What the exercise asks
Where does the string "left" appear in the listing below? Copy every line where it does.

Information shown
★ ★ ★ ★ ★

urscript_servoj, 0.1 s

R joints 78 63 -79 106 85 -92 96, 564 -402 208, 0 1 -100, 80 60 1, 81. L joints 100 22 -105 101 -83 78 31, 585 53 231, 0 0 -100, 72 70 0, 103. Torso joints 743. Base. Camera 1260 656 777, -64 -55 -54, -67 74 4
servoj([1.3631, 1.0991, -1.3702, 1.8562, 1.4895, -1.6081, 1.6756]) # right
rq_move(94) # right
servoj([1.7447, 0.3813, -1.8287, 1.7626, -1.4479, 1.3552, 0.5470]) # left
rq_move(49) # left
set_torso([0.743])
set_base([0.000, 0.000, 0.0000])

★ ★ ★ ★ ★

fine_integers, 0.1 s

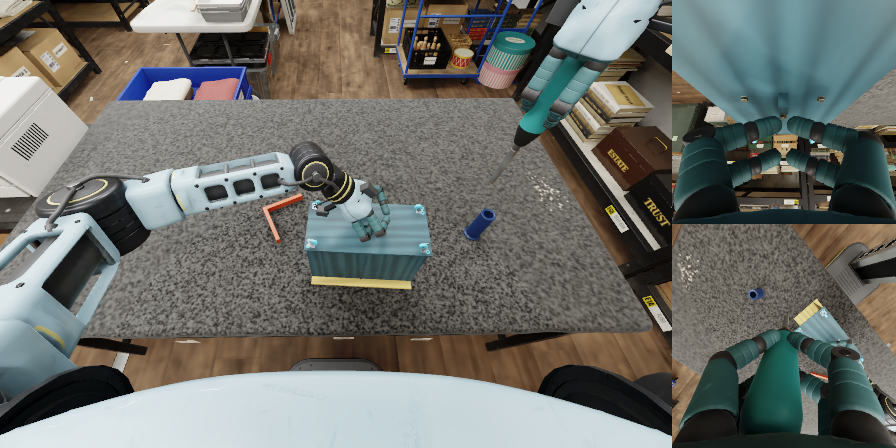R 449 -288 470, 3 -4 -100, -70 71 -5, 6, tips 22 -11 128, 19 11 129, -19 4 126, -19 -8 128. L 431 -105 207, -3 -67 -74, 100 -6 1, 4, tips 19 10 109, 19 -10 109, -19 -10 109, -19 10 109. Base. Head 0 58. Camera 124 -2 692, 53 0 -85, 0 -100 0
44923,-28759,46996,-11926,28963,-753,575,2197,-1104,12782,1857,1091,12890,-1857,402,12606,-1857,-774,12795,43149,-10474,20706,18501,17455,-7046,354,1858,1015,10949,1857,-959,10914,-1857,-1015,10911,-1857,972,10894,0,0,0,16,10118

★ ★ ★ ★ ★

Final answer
servoj([1.7447, 0.3813, -1.8287, 1.7626, -1.4479, 1.3552, 0.5470]) # left
rq_move(49) # left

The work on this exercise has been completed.